Well produced, customer-first onboarding collateral does more than make things plain for customers. It sends a signal about the quality of support they can expect after the sale. Here’s a strong example from Noiseaware to give you an idea of what we mean:
3. Complete your onboarding preparedness plan
Ideally, you’ve collected a lot of information—perhaps in automated fashion—during the early stages in your pre-sale and sales process. The goal is to have as complete a picture as possible when it’s time to assess a customer’s readiness for onboarding.
You might call this the cover your ass (CYA) step. This is where your customer success managers should be doing some extra legwork to make sure they have all the data they need to ensure the smoothest onboarding process as possible. Here are some of those data points:
- Stated goals and objectives
- Existing technology stack, system requirements, and integrations
- Key stakeholders, implementation people, and who they report to
- Pain points with existing solution or setup
- Timelines for upcoming project phases
4. Talk about something other than the weather, please
Is it just us, or does every kickoff call start the same. Pleasantries about the weather (“Oh, San Diego!? How’s that weather treating you?”). Commiseration about COVID-19 (“what a strange year!”). Instead, this is your chance to be dynamic—to put your personal signature on the relationship from the beginning.
What details can you bring in to tailor the conversation from the get-go? A common connection in terms of location or education (“Hey, I went to the University of Indiana, too! Did you ever have a Professor Such and Such?”). A major milestone or update that’s probably top of mind (“I saw that your company just raised a Series B—congratulations!”).
It all hearkens back to what you learned while developing your preparedness plan.
5. Always send written follow-ups outlining what was discussed and next steps
People are bad at remembering things. We forget meetings we scheduled unless a notification reminds us ten minutes before. We forget our sister’s birthday. Some of us even leave our kids behind at the grocery store (don’t ask).
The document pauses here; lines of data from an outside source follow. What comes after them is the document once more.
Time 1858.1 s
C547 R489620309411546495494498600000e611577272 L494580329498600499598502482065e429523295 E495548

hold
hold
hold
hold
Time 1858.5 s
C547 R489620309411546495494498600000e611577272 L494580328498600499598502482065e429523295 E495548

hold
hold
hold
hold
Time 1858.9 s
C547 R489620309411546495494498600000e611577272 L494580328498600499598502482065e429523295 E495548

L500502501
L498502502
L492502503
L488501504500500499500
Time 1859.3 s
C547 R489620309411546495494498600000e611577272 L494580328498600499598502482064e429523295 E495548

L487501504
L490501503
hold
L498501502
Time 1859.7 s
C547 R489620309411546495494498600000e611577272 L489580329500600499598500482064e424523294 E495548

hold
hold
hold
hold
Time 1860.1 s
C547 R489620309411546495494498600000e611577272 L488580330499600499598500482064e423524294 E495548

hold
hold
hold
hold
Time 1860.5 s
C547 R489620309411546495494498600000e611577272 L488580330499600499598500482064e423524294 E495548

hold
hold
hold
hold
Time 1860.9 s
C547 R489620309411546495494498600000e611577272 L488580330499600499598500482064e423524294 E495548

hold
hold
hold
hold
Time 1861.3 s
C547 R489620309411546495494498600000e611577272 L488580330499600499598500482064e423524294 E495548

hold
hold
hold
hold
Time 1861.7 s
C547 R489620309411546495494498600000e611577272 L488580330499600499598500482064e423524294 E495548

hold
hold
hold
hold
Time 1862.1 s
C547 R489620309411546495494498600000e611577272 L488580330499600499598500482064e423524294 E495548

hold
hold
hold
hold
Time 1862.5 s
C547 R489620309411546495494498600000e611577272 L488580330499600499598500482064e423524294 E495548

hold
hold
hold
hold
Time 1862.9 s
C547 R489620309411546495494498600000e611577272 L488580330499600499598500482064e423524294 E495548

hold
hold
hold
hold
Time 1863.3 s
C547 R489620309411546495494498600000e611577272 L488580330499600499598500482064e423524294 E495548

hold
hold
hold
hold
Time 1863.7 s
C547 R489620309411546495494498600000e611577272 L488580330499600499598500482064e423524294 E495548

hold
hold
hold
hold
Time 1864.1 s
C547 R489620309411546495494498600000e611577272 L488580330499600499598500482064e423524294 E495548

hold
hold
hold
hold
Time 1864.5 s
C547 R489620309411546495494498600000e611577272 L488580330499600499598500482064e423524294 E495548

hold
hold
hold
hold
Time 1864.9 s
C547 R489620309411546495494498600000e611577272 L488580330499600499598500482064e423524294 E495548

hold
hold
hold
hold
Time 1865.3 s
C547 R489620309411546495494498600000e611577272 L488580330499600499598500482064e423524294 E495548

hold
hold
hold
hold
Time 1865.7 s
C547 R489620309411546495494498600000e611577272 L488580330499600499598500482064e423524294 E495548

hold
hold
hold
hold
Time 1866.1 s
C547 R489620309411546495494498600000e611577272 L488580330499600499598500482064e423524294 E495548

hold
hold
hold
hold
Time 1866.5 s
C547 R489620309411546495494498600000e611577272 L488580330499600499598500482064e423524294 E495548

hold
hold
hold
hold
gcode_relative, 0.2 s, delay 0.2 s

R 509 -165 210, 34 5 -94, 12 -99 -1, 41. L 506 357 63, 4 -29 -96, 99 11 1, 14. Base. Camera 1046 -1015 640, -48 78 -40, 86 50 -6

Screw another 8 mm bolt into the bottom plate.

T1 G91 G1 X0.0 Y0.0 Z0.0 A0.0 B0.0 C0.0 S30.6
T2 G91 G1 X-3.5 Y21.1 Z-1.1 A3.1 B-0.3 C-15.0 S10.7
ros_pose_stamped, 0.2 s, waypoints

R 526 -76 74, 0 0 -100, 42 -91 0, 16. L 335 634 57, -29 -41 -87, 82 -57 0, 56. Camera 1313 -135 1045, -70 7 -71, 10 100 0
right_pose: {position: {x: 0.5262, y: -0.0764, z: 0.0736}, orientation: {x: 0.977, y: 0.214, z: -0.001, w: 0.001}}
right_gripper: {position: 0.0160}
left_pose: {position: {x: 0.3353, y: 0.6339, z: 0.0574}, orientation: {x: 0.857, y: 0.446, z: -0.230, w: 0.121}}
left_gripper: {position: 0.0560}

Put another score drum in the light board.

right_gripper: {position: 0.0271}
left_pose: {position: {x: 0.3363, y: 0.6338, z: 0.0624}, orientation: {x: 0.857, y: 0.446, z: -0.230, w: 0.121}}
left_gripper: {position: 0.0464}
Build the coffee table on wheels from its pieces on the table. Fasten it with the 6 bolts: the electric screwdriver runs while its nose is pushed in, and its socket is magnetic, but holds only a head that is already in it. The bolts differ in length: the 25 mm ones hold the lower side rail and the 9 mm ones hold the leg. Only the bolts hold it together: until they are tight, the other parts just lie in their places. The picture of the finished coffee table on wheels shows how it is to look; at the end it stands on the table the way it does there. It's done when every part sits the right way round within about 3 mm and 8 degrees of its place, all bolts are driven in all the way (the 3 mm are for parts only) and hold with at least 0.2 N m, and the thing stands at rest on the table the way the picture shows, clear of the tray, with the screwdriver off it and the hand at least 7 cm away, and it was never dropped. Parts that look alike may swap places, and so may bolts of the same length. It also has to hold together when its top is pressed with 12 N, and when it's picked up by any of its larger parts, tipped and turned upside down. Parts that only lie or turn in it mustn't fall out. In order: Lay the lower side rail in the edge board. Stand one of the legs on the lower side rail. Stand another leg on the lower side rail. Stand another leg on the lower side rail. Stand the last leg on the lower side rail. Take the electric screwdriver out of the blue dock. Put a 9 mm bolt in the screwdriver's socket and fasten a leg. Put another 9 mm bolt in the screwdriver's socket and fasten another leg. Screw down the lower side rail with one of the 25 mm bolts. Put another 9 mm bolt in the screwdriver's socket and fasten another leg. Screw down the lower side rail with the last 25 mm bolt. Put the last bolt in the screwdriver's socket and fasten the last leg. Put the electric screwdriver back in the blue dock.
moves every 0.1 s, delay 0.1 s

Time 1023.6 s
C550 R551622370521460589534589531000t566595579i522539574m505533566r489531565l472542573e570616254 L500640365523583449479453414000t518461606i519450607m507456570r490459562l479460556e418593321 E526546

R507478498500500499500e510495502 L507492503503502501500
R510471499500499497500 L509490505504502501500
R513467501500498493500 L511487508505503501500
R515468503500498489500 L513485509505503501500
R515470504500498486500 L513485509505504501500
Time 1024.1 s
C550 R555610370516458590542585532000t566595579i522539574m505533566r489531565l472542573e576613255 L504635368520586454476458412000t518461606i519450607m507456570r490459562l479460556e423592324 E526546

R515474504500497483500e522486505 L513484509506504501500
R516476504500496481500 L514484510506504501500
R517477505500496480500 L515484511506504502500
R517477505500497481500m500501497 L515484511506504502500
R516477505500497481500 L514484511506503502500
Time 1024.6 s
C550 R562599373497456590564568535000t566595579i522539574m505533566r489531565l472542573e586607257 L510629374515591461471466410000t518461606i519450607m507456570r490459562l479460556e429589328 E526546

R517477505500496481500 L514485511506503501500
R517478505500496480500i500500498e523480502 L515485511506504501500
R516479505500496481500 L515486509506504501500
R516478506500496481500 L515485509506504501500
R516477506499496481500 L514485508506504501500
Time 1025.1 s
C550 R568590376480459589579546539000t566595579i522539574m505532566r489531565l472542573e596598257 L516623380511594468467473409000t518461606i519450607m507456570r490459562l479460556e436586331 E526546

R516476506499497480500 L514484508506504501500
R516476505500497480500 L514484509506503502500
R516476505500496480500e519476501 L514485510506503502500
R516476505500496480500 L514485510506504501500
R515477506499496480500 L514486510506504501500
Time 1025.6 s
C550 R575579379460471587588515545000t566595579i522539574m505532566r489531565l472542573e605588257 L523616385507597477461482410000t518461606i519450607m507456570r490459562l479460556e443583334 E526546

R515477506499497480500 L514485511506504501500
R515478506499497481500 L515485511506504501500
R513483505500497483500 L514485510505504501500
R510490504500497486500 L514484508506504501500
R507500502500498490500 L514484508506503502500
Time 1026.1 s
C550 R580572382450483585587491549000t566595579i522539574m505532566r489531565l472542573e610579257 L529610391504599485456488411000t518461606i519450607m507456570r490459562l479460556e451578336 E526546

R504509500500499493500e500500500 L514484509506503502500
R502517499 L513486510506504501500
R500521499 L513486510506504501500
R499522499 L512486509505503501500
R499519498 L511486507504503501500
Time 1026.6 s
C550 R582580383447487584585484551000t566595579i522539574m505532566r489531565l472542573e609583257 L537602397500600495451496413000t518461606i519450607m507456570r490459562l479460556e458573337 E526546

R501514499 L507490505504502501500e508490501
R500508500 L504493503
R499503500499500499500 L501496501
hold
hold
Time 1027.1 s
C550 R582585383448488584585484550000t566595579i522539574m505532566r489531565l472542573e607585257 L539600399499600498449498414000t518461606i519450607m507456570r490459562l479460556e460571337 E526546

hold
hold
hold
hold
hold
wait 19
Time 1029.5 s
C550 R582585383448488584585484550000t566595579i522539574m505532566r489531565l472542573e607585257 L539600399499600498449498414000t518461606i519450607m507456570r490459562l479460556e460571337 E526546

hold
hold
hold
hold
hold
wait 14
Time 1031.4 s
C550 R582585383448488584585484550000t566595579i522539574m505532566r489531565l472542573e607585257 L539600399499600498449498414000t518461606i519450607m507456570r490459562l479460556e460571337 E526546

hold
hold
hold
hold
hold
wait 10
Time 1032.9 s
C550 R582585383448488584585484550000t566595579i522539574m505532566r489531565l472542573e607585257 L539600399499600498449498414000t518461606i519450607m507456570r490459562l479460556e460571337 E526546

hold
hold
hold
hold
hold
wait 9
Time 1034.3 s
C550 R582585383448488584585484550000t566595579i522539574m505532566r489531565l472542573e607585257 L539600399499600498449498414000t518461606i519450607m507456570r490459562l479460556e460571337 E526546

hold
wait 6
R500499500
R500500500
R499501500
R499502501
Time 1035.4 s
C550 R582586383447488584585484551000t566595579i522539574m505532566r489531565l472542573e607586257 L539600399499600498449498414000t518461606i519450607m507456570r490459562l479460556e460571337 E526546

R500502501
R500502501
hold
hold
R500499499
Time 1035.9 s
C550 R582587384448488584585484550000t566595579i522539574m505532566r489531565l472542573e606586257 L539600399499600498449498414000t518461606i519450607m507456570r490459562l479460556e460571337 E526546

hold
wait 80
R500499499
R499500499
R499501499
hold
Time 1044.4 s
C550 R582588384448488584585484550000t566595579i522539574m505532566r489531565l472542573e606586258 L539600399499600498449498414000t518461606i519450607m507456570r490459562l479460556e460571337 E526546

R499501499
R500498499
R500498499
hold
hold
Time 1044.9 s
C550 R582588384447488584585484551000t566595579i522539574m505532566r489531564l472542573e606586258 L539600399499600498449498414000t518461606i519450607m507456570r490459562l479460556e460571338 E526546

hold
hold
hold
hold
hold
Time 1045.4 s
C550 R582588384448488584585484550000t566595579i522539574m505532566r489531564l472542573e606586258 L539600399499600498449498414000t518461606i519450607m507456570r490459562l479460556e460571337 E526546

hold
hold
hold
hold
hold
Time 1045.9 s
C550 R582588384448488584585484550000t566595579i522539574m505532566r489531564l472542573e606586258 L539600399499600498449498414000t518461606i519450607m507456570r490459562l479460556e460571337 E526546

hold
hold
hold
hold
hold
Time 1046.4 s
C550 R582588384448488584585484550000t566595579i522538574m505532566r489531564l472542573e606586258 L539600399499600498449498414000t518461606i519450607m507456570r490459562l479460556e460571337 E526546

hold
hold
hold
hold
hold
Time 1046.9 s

The point is, your most recent meeting with the customer was one of many that day. Make their lives easier by sending bulleted recaps with details, next steps, and action items after each meeting. Of course, you can enhance this step by building automated checklists for everyone involved in the onboarding process.
6. Wait, where are we at again?
Remember that onboarding visual we created in tip #2? Make sure to reference it with each meeting to reiterate exactly where your customer is in the onboarding process. It’s kind of like counting pages left in a chapter: people naturally prefer to know how close they are to achieving a goal.
7. Have a defined go-live handoff for the customer’s CSM or ongoing support team
Just as you have a documented process to help pass the baton between sales and onboarding, you should have a documented process for the handoff from the onboarding team to customer success or support. Some of this will depend on your internal team structure.
But a clean transition and clear points of contact are a must. Nothing is more frustrating to new customers than needing help during the next phase of their lifecycle and not knowing where to get it. The better you can …
- Formalize
- Personalize
- Automate
… go-live handoffs, the better.
Above all else, approach new customer onboarding with empathy
Throughout the seven best practices above, empathy should be the prevailing principle. Yes, there absolutely is a time and place for onboarding automation; but it should always bring value to the customer journey, rather than make them feel like they’ve just been put on a faceless conveyor belt. The same goes for handoff processes, journey mapping, and preparedness plans.
Just think: how can we arrange this step in the process in a way that makes life easier for our customers? When you make this your starting point—when you strive to empathize—you’re that much closer to an onboarding experience that’s anything but ho hum.